The laughs in Knives Out are real, but easy, and Johnson’s critique of the 1 percent is also selectively sympathetic. Plummer’s patriarch is depicted less as the rotted root of a bad-apple tree than a genuine gentleman embarrassed by his successors—a bit of narrative calculus that ultimately doesn’t add up. We’re supposed to respect Harlan for being a great artist in an old-school discipline, a storyteller who built his empire from the ground up. Yet for the movie to work, Harlan has to have presided over a viper’s nest of mercenary relatives for decades without being responsible for their behavior or complicit in their awfulness. Johnson doesn’t quite suspend our disbelief on this point. Similarly, it’s Harlan’s affection for Marta—his respect and admiration for her self-effacing service—that’s supposed to cue us to feel the same way, especially once the the big mid-story twist hits and the surviving Thrombeys find some good reasons to be (even more) suspicious of the outsider in their midst.

It’s that sense of not belonging—a mix of alienation and gratitude—that connects Marta and Benoit, and the interplay between Craig and de Armas is genuinely charming, oscillating between solidarity and skepticism. They are each, in their way, audience surrogates, and it’s possible that Knives Out would have a little more actual tension (as opposed to expertly engineered suspense) if we were allowed to believe for even a moment that either of them was flawed. Johnson has given Marta a wonderful character tic wherein she’s incapable of telling a lie without vomiting, as if anything less than full transparency would eat away at her insides—it’s a detail that, within the script’s revelation-filled structure, doubles as a gimmick. Marta’s inability to fib is balanced against Benoit’s tendency toward wild, grandiloquent speculation, which Craig plays with just the right level of hearty, self-satisfied cheerfulness—he’s a better Hercule Poirot than Kenneth Branagh was in Murder on the Orient Express. There’s also a third outsider, Harlan’s grandson Ransom (Chris Evans), whose outcast status may or may not be a form of deception; either way, seeing Evans ditch the stolid Captain America act to play somebody more malevolently multileveled has a little bit of a kick.
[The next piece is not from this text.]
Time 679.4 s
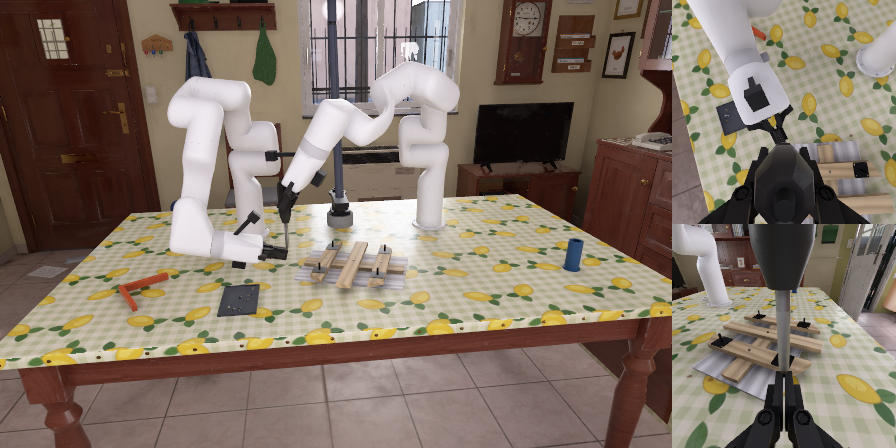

Visually, Johnson goes all out to give Knives Out the kind of tactile splendor absent in CGI spectacles; the Thrombey mansion is a marvel of macabre production design, and in its way, as symbolically and socioeconomically suggestive as the mansion in Bong Joon-ho’s Parasite, another mystery-thriller with a sociological undertow. Johnson and his cinematographer, Steve Yedlin, delight in moving the camera around the cramped yet cavernous space of the old house, and while the film’s style isn’t as wildly baroque as it could be, there’s genuine control in the way the scenes have been shot, staged, and assembled—a feeling of velocity that doesn’t sacrifice the sort of telling details that need to be included to give the audience any chance of unraveling the mystery in real time.
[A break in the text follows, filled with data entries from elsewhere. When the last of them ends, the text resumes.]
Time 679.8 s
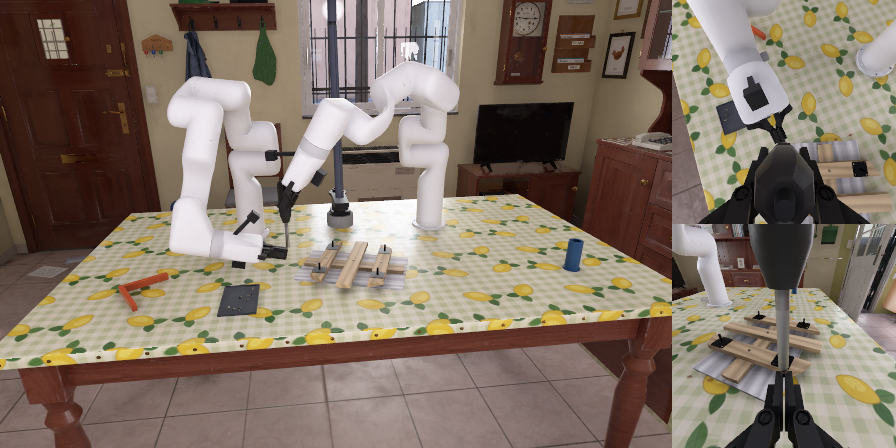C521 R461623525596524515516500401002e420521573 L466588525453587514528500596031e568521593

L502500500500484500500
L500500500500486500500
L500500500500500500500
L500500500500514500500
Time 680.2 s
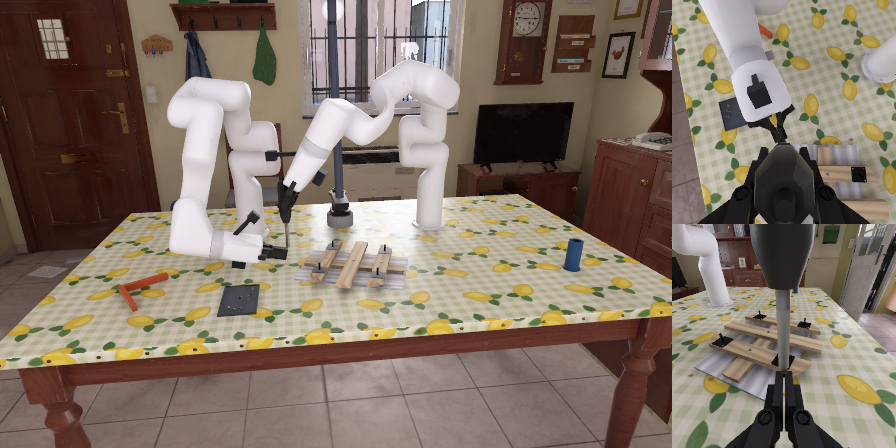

In a movie like this, the only thing more important than trying to fool the viewer is making sure to play fair at the same time, or else the solution, however intricate, ends up being unsatisfying. On a single viewing, Knives Out seems to hold together; what sticks out at odd angles is the insistence on pop-culture in jokes (like an aside mentioning Edgar Wright’s Baby Driver) and the aforementioned, obvious observations about haves and have-nots. As a smartly crafted and shaped piece of entertainment, Johnson’s movie comes off especially good in a moment when such mid-budget, story-driven movies have all but disappeared; it’s a throwback that’s also an outlier. But in desiring to be simultaneously out of time and of the moment, Knives Out is perhaps trying to do a little bit too much.